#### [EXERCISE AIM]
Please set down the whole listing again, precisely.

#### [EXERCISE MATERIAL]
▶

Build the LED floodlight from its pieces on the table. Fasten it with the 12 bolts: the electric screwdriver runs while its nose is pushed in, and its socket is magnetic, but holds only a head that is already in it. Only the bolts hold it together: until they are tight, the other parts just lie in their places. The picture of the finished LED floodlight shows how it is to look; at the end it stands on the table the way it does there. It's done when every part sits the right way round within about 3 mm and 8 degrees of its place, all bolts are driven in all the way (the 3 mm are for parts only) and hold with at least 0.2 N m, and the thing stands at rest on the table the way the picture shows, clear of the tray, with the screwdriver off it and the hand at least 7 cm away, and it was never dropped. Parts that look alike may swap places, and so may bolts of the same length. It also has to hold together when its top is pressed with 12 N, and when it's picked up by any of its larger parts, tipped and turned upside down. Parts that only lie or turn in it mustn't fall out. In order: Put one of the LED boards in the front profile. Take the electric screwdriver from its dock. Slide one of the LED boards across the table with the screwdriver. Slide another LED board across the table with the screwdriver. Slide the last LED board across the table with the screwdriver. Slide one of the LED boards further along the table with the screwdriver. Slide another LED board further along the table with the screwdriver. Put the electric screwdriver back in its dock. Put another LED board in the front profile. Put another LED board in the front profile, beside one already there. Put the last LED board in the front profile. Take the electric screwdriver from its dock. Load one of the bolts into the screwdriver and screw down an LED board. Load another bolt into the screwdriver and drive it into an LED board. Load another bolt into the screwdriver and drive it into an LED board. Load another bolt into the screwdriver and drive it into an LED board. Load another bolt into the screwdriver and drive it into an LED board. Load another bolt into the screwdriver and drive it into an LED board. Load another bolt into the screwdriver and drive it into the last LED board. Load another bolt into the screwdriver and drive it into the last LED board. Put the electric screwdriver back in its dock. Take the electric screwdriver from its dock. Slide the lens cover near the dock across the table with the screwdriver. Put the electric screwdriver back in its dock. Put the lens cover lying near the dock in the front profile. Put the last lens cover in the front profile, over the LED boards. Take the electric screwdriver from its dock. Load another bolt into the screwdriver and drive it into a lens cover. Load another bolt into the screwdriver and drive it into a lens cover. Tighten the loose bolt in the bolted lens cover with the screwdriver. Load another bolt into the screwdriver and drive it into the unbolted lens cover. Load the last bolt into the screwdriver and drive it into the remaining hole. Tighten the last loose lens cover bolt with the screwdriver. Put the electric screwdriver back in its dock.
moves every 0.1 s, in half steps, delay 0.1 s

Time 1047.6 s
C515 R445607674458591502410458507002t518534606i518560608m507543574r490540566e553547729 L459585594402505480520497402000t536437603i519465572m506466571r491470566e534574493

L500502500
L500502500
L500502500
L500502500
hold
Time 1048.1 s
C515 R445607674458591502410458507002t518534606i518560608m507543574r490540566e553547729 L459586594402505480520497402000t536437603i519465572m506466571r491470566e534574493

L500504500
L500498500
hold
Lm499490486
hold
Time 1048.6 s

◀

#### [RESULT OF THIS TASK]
Build the LED floodlight from its pieces on the table. Fasten it with the 12 bolts: the electric screwdriver runs while its nose is pushed in, and its socket is magnetic, but holds only a head that is already in it. Only the bolts hold it together: until they are tight, the other parts just lie in their places. The picture of the finished LED floodlight shows how it is to look; at the end it stands on the table the way it does there. It's done when every part sits the right way round within about 3 mm and 8 degrees of its place, all bolts are driven in all the way (the 3 mm are for parts only) and hold with at least 0.2 N m, and the thing stands at rest on the table the way the picture shows, clear of the tray, with the screwdriver off it and the hand at least 7 cm away, and it was never dropped. Parts that look alike may swap places, and so may bolts of the same length. It also has to hold together when its top is pressed with 12 N, and when it's picked up by any of its larger parts, tipped and turned upside down. Parts that only lie or turn in it mustn't fall out. In order: Put one of the LED boards in the front profile. Take the electric screwdriver from its dock. Slide one of the LED boards across the table with the screwdriver. Slide another LED board across the table with the screwdriver. Slide the last LED board across the table with the screwdriver. Slide one of the LED boards further along the table with the screwdriver. Slide another LED board further along the table with the screwdriver. Put the electric screwdriver back in its dock. Put another LED board in the front profile. Put another LED board in the front profile, beside one already there. Put the last LED board in the front profile. Take the electric screwdriver from its dock. Load one of the bolts into the screwdriver and screw down an LED board. Load another bolt into the screwdriver and drive it into an LED board. Load another bolt into the screwdriver and drive it into an LED board. Load another bolt into the screwdriver and drive it into an LED board. Load another bolt into the screwdriver and drive it into an LED board. Load another bolt into the screwdriver and drive it into an LED board. Load another bolt into the screwdriver and drive it into the last LED board. Load another bolt into the screwdriver and drive it into the last LED board. Put the electric screwdriver back in its dock. Take the electric screwdriver from its dock. Slide the lens cover near the dock across the table with the screwdriver. Put the electric screwdriver back in its dock. Put the lens cover lying near the dock in the front profile. Put the last lens cover in the front profile, over the LED boards. Take the electric screwdriver from its dock. Load another bolt into the screwdriver and drive it into a lens cover. Load another bolt into the screwdriver and drive it into a lens cover. Tighten the loose bolt in the bolted lens cover with the screwdriver. Load another bolt into the screwdriver and drive it into the unbolted lens cover. Load the last bolt into the screwdriver and drive it into the remaining hole. Tighten the last loose lens cover bolt with the screwdriver. Put the electric screwdriver back in its dock.
moves every 0.1 s, in half steps, delay 0.1 s

Time 1047.6 s
C515 R445607674458591502410458507002t518534606i518560608m507543574r490540566e553547729 L459585594402505480520497402000t536437603i519465572m506466571r491470566e534574493

L500502500
L500502500
L500502500
L500502500
hold
Time 1048.1 s
C515 R445607674458591502410458507002t518534606i518560608m507543574r490540566e553547729 L459586594402505480520497402000t536437603i519465572m506466571r491470566e534574493

L500504500
L500498500
hold
Lm499490486
hold
Time 1048.6 s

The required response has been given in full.